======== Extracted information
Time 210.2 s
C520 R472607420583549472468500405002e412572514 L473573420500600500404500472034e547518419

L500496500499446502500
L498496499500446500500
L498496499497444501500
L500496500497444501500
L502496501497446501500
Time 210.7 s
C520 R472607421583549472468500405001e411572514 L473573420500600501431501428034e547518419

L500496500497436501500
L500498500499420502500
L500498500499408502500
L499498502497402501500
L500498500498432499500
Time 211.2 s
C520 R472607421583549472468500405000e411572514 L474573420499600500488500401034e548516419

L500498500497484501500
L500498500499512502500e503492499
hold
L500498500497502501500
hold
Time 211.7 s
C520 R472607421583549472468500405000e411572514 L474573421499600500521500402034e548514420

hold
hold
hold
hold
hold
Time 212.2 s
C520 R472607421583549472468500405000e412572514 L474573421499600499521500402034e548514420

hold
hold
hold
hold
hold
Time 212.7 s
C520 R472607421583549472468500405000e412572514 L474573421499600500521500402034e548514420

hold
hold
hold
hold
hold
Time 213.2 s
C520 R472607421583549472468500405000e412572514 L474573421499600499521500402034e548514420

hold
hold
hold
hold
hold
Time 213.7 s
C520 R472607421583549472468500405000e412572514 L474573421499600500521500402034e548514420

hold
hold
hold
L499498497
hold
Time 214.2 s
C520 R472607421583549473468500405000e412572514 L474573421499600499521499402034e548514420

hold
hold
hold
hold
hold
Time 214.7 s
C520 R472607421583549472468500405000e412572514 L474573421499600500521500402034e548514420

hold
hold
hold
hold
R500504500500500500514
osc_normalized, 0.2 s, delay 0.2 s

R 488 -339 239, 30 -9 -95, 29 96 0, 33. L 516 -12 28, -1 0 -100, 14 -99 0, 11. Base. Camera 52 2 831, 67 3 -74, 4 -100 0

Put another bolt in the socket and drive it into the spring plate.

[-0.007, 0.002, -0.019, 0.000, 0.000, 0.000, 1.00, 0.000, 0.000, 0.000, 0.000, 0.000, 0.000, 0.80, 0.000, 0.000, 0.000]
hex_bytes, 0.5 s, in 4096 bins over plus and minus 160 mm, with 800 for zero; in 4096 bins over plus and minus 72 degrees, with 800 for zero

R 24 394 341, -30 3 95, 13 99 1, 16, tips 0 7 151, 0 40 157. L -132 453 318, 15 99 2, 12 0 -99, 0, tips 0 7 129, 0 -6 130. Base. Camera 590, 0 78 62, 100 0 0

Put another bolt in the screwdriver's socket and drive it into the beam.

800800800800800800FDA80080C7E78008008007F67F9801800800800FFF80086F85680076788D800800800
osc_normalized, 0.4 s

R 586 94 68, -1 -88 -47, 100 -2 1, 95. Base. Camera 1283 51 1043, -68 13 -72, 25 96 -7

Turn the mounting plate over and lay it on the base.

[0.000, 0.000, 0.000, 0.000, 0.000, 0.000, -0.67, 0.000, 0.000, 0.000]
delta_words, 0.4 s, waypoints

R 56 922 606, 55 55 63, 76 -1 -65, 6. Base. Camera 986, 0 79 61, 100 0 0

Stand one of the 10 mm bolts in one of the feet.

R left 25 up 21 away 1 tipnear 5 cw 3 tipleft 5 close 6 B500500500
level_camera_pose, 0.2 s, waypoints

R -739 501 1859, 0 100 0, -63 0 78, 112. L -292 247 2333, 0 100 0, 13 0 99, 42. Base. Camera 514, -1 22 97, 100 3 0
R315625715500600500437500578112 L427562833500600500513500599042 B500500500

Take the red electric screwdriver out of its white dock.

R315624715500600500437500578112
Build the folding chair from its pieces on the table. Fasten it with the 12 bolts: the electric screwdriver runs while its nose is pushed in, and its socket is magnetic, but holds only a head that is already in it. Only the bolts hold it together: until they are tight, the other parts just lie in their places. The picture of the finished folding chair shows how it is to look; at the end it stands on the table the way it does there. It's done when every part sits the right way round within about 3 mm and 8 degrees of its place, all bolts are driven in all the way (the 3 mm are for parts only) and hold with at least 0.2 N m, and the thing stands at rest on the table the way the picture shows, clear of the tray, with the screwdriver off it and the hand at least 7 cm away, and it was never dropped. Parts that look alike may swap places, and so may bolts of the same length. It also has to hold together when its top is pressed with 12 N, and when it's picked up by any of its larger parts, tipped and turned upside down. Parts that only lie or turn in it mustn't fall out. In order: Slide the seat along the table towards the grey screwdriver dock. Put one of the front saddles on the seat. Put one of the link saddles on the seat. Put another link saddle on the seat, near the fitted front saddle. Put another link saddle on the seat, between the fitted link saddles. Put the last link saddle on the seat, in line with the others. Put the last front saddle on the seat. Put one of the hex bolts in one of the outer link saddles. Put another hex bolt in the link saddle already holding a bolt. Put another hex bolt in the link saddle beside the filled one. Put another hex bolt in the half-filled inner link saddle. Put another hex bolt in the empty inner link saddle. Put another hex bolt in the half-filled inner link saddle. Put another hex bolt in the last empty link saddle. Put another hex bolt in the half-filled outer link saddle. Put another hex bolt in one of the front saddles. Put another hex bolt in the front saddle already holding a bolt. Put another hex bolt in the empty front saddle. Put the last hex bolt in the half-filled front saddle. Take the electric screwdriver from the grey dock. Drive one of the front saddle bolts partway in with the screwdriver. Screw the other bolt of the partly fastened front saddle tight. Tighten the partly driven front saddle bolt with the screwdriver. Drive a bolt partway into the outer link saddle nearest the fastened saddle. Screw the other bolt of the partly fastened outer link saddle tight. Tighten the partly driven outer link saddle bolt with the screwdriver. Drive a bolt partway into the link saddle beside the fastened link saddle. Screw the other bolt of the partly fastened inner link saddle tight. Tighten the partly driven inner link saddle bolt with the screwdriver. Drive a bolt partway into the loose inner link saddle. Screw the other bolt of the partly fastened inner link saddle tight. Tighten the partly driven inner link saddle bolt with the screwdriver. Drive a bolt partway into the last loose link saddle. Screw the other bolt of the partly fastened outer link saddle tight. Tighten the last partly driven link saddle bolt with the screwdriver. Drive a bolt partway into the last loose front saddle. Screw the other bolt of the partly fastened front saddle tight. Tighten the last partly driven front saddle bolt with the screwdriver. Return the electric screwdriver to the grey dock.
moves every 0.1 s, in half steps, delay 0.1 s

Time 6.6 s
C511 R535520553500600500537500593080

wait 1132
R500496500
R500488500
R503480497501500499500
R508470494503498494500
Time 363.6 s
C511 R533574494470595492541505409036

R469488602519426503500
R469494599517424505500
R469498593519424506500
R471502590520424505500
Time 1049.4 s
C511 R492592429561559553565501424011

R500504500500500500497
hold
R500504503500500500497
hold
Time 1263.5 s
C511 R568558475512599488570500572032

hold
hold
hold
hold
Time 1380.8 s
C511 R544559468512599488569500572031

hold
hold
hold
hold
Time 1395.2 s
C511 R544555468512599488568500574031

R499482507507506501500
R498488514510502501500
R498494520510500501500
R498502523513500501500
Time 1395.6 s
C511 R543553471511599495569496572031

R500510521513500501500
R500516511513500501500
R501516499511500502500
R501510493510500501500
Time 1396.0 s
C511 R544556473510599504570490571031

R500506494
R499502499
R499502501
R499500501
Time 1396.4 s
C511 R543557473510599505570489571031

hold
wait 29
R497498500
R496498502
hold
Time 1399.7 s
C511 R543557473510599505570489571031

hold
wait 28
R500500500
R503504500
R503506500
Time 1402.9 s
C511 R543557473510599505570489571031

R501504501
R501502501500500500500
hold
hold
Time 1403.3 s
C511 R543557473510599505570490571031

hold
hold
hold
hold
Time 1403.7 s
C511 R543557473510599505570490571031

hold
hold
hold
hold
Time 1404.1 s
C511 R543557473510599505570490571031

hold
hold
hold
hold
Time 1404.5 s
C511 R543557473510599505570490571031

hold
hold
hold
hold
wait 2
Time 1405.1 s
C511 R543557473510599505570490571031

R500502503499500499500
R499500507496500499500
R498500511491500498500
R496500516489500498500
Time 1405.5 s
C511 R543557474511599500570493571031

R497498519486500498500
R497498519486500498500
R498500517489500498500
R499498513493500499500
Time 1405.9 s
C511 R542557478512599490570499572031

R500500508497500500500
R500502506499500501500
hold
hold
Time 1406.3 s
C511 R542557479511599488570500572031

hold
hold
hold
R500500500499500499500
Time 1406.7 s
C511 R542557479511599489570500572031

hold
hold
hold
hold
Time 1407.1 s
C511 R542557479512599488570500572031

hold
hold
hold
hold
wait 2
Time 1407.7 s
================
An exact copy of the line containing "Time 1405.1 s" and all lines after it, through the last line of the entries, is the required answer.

Time 1405.1 s
C511 R543557473510599505570490571031

R500502503499500499500
R499500507496500499500
R498500511491500498500
R496500516489500498500
Time 1405.5 s
C511 R543557474511599500570493571031

R497498519486500498500
R497498519486500498500
R498500517489500498500
R499498513493500499500
Time 1405.9 s
C511 R542557478512599490570499572031

R500500508497500500500
R500502506499500501500
hold
hold
Time 1406.3 s
C511 R542557479511599488570500572031

hold
hold
hold
R500500500499500499500
Time 1406.7 s
C511 R542557479511599489570500572031

hold
hold
hold
hold
Time 1407.1 s
C511 R542557479512599488570500572031

hold
hold
hold
hold
wait 2
Time 1407.7 s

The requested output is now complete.